Use of promises with dist_object rpc
Following chapter 10 in the programmer’s guide, I’m trying to use upcxx::dist_object
with upcxx::promise
. The goal is to have something like dist_object::fetch
, but with promises.
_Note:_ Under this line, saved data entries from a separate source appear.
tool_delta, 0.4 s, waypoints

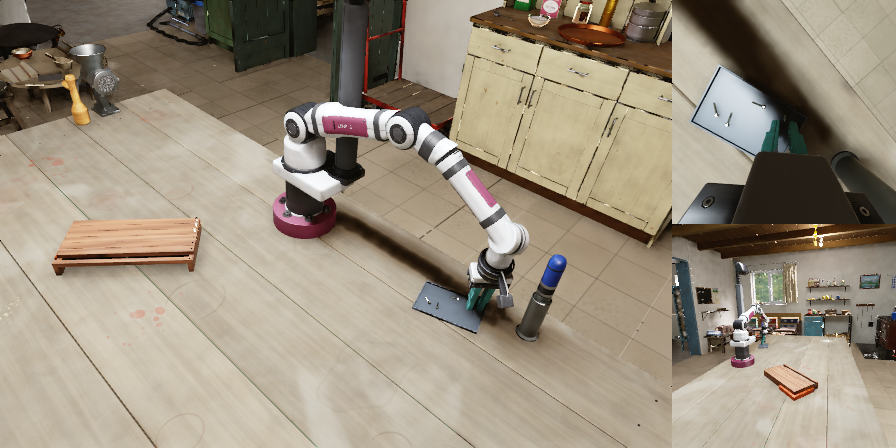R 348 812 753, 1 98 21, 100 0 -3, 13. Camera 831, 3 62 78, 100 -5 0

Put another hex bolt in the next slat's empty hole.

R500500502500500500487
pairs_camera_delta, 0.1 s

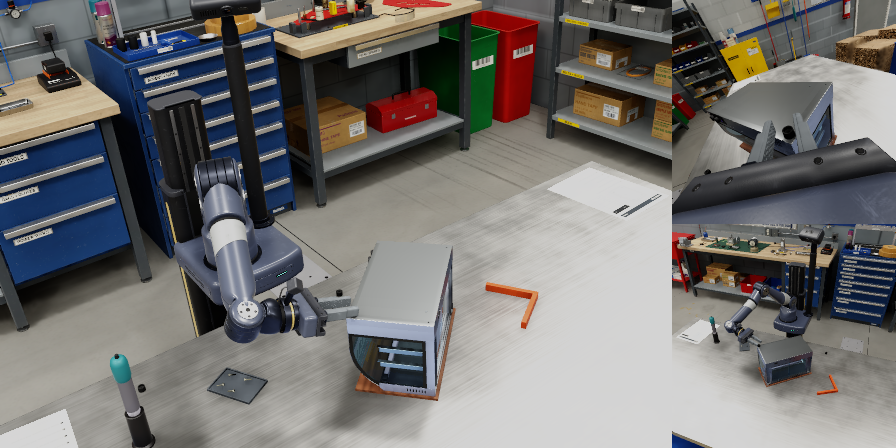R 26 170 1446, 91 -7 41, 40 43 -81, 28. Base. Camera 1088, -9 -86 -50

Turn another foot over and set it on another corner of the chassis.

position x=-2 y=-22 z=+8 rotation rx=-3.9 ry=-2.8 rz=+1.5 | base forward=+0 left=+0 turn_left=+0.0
Sample code:
upcxx::dist_object<double> psum_d(0);
upcxx::barrier();
// compute values for psum_d
// ...
upcxx::promise<> prom;
std::vector<double> result_v(upcxx::rank_n());
for (int k = 0; k < upcxx::rank_n(); ++k) {
result_v[k] = upcxx::rpc(k, upcxx::operation_cx::as_promise(prom),
[](upcxx::dist_object<double> &dobj) {
return *dobj;
},
psum_d);
}
upcxx::future<> fut = prom.finalize();
fut.wait();
This results in the following error messages:
[build] [1/2 50% :: 3.088] Building CXX object reduction/CMakeFiles/reduction-upcxx.dir/upcxx.cpp.o
[build] FAILED: reduction/CMakeFiles/reduction-upcxx.dir/upcxx.cpp.o
[build] /bin/g++-10 -DGASNET_SEQ -DUPCXX_ASSERT_ENABLED=1 -DUPCXX_BACKEND=1 -DUPCXX_BACKEND_GASNET_SEQ=1 -DUPCXX_MPSC_QUEUE_ATOMIC=1 -D_GNU_SOURCE=1 -isystem /usr/local/upcxx/upcxx.debug.gasnet_seq.smp/include -isystem /usr/local/upcxx/gasnet.debug/include -isystem /usr/local/upcxx/gasnet.debug/include/smp-conduit -g -Wall -Wextra -Wpedantic -g3 -Wno-unused -Wunused-result -Wno-unused-parameter -Wno-address -std=gnu++17 -MD -MT reduction/CMakeFiles/reduction-upcxx.dir/upcxx.cpp.o -MF reduction/CMakeFiles/reduction-upcxx.dir/upcxx.cpp.o.d -o reduction/CMakeFiles/reduction-upcxx.dir/upcxx.cpp.o -c /mnt/c/Users/Ferdinand/source/repos/pad-project/reduction/upcxx.cpp
[build] In file included from /usr/local/upcxx/upcxx.debug.gasnet_seq.smp/include/upcxx/atomic.hpp:5,
[build] from /usr/local/upcxx/upcxx.debug.gasnet_seq.smp/include/upcxx/upcxx.hpp:6,
[build] from /mnt/c/Users/Ferdinand/source/repos/pad-project/reduction/upcxx.cpp:12:
[build] /usr/local/upcxx/upcxx.debug.gasnet_seq.smp/include/upcxx/completion.hpp: In instantiation of ‘struct upcxx::detail::completions_state_head<true, upcxx::detail::rpc_event_values<main(int, char**)::<lambda(upcxx::dist_object<double>&)>&&(upcxx::dist_object<double>&)>, upcxx::promise_cx<upcxx::operation_cx_event>, 0>’:
[build] /usr/local/upcxx/upcxx.debug.gasnet_seq.smp/include/upcxx/completion.hpp:854:12: required from ‘struct upcxx::detail::completions_state<upcxx::detail::event_is_here, upcxx::detail::rpc_event_values<main(int, char**)::<lambda(upcxx::dist_object<double>&)>&&(upcxx::dist_object<double>&)>, upcxx::completions<upcxx::promise_cx<upcxx::operation_cx_event> >, 0>’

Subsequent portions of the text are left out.